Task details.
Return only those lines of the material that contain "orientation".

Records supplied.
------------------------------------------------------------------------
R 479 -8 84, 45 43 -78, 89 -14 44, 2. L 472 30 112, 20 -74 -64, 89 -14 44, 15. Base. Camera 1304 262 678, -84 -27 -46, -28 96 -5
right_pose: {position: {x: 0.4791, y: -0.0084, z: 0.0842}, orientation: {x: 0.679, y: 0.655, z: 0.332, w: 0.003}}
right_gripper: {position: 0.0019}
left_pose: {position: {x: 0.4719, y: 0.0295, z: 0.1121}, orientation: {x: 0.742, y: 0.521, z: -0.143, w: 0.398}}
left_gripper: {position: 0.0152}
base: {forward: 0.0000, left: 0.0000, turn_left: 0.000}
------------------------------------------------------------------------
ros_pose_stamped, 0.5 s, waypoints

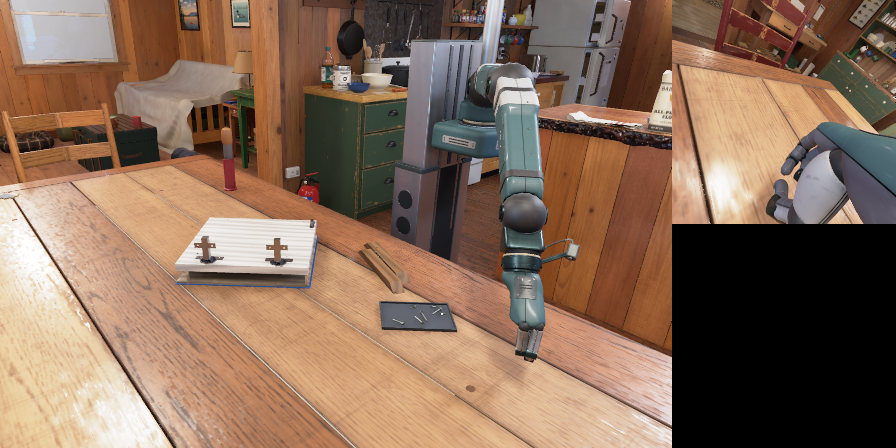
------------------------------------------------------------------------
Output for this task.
right_pose: {position: {x: 0.4791, y: -0.0084, z: 0.0842}, orientation: {x: 0.679, y: 0.655, z: 0.332, w: 0.003}}
left_pose: {position: {x: 0.4719, y: 0.0295, z: 0.1121}, orientation: {x: 0.742, y: 0.521, z: -0.143, w: 0.398}}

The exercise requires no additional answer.